U.S. sets military drills on tense Korean peninsula
Reuters
July 24, 2006
SEOUL - US Forces Korea announced its next military drills with South Korean troops on Friday, a move likely to heighten tensions on the peninsula after North Korea’s defiant missile tests on July 5.
Pyongyang routinely denounces joint US and South Korean military exercises, branding them a prelude to an invasion and nuclear war.
In official media reports on Friday it said an official call at South Korea’s Pusan port by a US Navy aircraft carrier strike group was part of a plan by “US imperialists” to start a nuclear war on the peninsula.
“South Korea and its vicinity are now crowded with huge US aggressor forces keen to make a military strike at the DPRK (North Korea) and stifle it,” its KCNA news agency reported a top official as saying.
The Navy said the four-day port call by the nuclear-powered USS Enterprise, which ended on Friday, had been routine and previously planned.

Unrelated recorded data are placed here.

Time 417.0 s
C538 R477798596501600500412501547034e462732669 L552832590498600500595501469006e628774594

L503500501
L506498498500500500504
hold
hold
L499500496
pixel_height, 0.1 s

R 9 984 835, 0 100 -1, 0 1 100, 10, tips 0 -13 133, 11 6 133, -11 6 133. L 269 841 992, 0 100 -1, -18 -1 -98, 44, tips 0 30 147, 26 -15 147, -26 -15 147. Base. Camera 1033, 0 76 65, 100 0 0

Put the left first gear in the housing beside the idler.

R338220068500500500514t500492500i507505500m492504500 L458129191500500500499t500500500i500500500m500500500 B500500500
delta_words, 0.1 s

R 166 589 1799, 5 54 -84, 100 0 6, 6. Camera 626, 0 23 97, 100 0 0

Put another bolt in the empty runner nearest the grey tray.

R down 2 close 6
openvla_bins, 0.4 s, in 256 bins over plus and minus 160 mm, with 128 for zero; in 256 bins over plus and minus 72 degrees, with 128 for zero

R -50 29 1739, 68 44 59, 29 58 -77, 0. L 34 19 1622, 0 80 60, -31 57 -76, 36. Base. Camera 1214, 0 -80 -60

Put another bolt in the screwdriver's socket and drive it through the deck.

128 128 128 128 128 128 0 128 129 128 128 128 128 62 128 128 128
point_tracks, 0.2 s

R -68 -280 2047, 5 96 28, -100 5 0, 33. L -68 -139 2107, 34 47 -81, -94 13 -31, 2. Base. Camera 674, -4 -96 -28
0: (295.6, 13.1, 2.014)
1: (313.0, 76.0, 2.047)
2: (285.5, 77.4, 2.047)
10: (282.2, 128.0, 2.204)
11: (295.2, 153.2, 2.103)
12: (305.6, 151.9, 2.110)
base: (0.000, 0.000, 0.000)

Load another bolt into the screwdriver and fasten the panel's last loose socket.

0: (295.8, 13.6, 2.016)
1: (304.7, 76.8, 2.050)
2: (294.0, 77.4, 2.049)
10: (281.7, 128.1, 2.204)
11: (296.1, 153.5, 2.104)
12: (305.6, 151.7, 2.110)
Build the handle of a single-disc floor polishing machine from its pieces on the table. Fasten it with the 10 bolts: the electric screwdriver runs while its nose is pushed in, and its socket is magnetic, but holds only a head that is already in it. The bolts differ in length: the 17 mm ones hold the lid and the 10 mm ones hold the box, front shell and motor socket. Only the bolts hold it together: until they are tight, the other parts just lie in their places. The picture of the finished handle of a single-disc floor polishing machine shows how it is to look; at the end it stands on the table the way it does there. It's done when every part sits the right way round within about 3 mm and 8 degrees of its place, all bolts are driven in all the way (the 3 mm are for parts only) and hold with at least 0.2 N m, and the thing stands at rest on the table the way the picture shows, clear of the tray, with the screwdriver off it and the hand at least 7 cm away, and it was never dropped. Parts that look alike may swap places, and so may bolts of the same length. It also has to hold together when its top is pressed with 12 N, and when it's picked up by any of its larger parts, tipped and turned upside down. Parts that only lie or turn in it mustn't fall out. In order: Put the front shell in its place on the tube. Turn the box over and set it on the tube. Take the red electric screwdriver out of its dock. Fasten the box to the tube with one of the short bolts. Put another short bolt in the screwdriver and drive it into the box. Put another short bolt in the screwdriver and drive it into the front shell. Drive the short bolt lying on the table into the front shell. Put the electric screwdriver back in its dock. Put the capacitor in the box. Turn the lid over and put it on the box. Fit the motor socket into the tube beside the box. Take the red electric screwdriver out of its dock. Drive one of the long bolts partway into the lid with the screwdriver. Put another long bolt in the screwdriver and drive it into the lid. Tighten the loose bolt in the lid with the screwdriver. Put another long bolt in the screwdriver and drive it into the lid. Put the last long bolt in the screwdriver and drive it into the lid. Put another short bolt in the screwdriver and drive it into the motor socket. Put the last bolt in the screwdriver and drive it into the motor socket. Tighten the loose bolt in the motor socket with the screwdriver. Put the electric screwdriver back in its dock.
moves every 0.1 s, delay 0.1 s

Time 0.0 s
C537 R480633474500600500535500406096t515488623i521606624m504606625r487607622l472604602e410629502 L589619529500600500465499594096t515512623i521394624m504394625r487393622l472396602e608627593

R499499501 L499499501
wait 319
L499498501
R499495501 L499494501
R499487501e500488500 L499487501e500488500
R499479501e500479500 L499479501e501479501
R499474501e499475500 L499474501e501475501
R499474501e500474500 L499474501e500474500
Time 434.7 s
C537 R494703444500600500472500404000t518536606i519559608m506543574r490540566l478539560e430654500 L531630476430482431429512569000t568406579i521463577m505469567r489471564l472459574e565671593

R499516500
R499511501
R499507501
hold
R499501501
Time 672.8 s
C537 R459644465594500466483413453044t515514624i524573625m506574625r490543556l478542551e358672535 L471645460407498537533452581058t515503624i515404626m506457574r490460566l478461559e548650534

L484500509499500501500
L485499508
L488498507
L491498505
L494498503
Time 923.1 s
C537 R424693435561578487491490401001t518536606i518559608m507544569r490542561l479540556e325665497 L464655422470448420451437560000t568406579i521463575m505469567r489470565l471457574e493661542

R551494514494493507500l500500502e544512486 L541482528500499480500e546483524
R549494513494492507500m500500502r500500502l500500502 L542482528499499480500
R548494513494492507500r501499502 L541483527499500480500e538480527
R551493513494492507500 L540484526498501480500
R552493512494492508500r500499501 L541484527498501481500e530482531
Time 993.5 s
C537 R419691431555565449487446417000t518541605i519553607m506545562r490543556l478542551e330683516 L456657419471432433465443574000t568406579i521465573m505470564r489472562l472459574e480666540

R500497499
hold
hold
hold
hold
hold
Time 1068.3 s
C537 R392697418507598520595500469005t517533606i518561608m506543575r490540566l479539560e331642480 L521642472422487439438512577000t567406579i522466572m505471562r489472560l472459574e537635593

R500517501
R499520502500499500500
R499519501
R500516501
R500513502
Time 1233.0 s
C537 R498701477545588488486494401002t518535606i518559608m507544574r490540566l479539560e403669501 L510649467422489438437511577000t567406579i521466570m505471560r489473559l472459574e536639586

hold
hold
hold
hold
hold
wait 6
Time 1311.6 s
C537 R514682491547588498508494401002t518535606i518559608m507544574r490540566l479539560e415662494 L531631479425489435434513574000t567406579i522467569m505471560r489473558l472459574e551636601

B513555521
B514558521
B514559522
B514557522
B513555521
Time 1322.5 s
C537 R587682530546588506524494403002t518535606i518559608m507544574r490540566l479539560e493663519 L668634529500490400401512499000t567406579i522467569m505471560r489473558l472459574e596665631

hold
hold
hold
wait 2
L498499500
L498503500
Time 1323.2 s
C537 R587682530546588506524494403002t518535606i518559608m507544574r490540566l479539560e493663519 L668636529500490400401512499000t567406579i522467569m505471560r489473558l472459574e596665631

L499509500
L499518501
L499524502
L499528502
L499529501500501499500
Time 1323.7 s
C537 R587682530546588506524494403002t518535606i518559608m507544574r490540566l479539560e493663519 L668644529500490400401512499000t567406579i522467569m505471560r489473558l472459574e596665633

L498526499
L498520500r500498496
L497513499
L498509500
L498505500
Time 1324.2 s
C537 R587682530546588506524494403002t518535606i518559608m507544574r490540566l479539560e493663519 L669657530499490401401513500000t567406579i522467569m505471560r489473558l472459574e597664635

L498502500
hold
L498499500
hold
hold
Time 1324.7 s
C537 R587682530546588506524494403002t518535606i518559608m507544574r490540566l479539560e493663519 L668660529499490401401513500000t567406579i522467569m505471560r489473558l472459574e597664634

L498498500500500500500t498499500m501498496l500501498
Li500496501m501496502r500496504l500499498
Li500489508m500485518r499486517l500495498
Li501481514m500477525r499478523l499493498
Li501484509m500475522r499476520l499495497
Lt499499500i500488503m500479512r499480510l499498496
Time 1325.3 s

The United States, which has about 30,000 troops in South Korea to support the country’s more than 650,000 troops, has held joint military drills there for decades without major incident.
US Forces Korea said it would hold its annual joint exercise called Ulchi Focus Lens from Aug. 21 to Sept. 1.
The drills, which test computer systems and command structures, involve about 5,000 US troops on the peninsula, 3,000 US troops in the Pacific and US mainland and an undisclosed number of South Korean troops, a US Forces Korea spokesman said.